Gin 框架底层原理（中）｜青训营

2023/8/24 ·雨辰login

书接上篇

本篇内容引用自知乎用户@小徐先生.

这真的是一个宝藏博主，B站也有号：小徐先生1212

所以把他的笔记找来跟大家分享，希望大家都去看看，真的做的非常好。

3 启动服务流程

3.1 流程入口

下面通过 Gin 框架运行 http 服务为主线，进行源码走读：

func main() {
    // 创建一个 gin Engine，本质上是一个 http Handler
    mux := gin.Default()
    
    // 一键启动 http 服务
    if err := mux.Run(); err != nil{
        panic(err)
    }
}

3.2 启动服务

一键启动 Engine.Run 方法后，底层会将 gin.Engine 本身作为 net/http 包下 Handler interface 的实现类，并调用 http.ListenAndServe 方法启动服务.

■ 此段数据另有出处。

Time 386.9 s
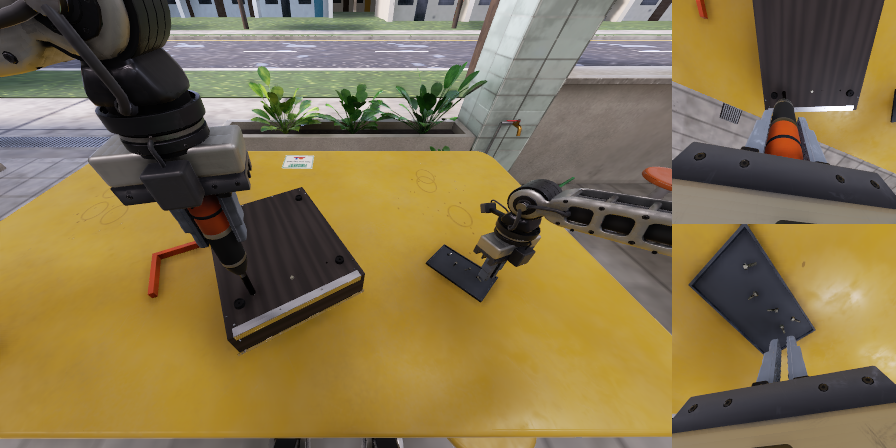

func (engine *Engine) Run(addr ...string) (err error) {
    // ...
    err = http.ListenAndServe(address, engine.Handler())
    return
}

顺便多提一嘴，ListenerAndServe 方法本身会基于主动轮询 + IO 多路复用的方式运行，因此程序在正常运行时，会始终阻塞于 Engine.Run 方法，不会返回.

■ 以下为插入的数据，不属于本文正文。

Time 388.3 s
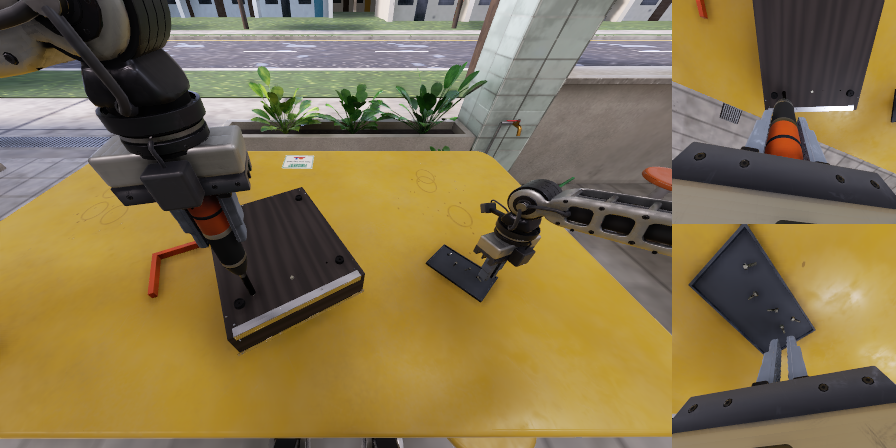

func (srv *Server) Serve(l net.Listener) error {
   // ...
   ctx := context.WithValue(baseCtx, ServerContextKey, srv)
    for {
        rw, err := l.Accept()
        // ...
        connCtx := ctx
        // ...
        c := srv.newConn(rw)
        // ...
        go c.serve(connCtx)
    }
}

3.3 处理请求

在服务端接收到 http 请求时，会通过 Handler.ServeHTTP 方法进行处理. 而此处的 Handler 正是 gin.Engine，其处理请求的核心步骤如下：

对于每笔 http 请求，会为其分配一个 gin.Context，在 handlers 链路中持续向下传递
调用 Engine.handleHTTPRequest 方法，从路由树中获取 handlers 链，然后遍历调用
处理完 http 请求后，会将 gin.Context 进行回收. 整个回收复用的流程基于对象池管理

func (engine *Engine) ServeHTTP(w http.ResponseWriter, req *http.Request) {
    // 从对象池中获取一个 context
    c := engine.pool.Get().(*Context)
    
    // 重置/初始化 context
    c.writermem.reset(w)
    c.Request = req
    c.reset()
    
    // 处理 http 请求
    engine.handleHTTPRequest(c)


    // 把 context 放回对象池
    engine.pool.Put(c)
}

Engine.handleHTTPRequest 方法核心步骤分为三步：

根据 http method 取得对应的 methodTree
根据 path 从 methodTree 中找到对应的 handlers 链
将 handlers 链注入到 gin.Context 中，通过 Context.Next 方法按照顺序遍历调用 handler

此处根据 path 从路由树寻找 handlers 的逻辑位于 root.getValue 方法中，和路由树数据结构有关，放在本文第 4 章详解；

根据 gin.Context.Next 方法遍历 handler 链的内容放在本文第 5 章详解.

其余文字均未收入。